Published March 22, 2011
Google's recent rollout of the Panda update was geared to target low quality web sites - and the search giant hasn't finished fiddling yet.
Google is continually tweaking its algorithm to improve search results and to penalise those who attempt to game the ranking system. These changes are often subtle, but at times Google will make major changes that alter search results significantly.
The Panda update, which was rolled out in the USA in late February 2011 and is yet to hit Australian shores (UPDATE: On April 12, Google announced it had rolled out the Panda update globally to all English-language Google users), was designed to demote what Google perceives to be low quality sites and reward sites with high quality content. That's happened in some cases, in others there has been collateral damage - as happens in each major update.
But Google isn't done yet. Aside from looking at refining the Panda changes, in a recent video posted on Youtube; Matt Cutts talks about keyword rich domain names. Matt Cutts works for Google as a software engineer.
One of the advantages of having a domain name with keywords related to your industry is in the actual name itself and how other sites link to you. Often when one site references another, the anchor text (visible text in a link) is the domain name. With anchor text also playing a role in search engine ranking, this may seem an unfair advantage if your site name has nothing to do with your sector.

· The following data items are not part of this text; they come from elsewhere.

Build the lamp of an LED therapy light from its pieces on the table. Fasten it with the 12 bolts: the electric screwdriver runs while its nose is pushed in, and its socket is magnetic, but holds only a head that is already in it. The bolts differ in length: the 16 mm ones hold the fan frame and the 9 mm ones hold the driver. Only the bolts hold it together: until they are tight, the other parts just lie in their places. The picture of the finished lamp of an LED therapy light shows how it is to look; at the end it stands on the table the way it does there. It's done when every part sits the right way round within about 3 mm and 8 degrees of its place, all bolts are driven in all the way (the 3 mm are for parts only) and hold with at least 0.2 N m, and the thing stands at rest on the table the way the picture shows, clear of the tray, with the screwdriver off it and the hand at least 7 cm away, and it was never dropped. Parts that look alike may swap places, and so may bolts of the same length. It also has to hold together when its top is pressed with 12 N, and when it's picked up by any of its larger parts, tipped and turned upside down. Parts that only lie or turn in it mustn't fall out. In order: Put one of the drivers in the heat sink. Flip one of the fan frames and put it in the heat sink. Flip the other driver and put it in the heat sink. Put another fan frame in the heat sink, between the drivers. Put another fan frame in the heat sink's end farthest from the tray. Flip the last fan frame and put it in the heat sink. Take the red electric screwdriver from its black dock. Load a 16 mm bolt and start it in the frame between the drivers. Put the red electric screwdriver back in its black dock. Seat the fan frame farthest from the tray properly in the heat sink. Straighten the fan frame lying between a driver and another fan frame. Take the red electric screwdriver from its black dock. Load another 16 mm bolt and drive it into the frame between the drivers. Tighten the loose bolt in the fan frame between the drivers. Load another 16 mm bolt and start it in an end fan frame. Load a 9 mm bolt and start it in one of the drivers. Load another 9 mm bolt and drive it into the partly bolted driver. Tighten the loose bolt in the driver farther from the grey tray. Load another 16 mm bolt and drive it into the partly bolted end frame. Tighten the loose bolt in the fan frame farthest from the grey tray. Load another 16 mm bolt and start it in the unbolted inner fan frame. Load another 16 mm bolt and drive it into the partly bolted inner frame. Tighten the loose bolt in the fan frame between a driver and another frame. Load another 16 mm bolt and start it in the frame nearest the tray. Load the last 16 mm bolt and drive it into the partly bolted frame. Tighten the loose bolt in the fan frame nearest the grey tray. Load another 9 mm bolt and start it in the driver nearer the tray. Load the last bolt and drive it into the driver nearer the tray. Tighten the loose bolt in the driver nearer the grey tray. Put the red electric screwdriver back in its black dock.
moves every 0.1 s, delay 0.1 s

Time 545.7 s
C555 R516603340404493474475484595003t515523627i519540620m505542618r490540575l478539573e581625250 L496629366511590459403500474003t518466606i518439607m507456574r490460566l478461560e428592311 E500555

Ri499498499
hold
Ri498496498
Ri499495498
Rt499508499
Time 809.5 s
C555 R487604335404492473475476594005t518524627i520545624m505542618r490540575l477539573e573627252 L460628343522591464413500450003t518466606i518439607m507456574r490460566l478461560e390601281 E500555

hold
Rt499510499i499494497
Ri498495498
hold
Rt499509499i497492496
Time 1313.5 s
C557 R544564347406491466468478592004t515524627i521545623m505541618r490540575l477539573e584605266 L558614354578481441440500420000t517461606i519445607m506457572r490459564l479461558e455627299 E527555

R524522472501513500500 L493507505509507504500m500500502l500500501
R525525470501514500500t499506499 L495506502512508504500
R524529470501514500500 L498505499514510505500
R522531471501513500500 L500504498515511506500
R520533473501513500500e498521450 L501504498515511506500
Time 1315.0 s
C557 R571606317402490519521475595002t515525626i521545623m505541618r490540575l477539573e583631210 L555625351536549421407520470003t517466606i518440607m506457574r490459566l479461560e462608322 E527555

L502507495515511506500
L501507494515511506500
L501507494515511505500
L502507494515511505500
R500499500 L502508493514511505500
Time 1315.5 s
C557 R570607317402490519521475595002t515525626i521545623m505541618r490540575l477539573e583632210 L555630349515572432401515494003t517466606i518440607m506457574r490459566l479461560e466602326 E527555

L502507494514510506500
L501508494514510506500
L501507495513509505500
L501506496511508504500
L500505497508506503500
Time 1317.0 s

Mr. Cutts mentions the company has been looking at the "weight" given to keyword domains in ranking and considered feedback that suggests Google gives too much ranking power to these names. Subsequently, the team is considering "turning the knob down within the algorithm" in this respect.
It's important to note the "turning down the knob" statement. This does not mean that owners of domain names with keywords should be overly concerned, nor should it necessarily discourage registering keyword domain names. If just means that perhaps those relying on any current keyword domain boost should take a closer look at their sites to ensure high quality content is provided and everything is generally ship-shape in terms of Google's webmaster quality guidelines - as low quality content and other issues may weigh more heavily on a site when and if the keyword domain "knob" is turned down.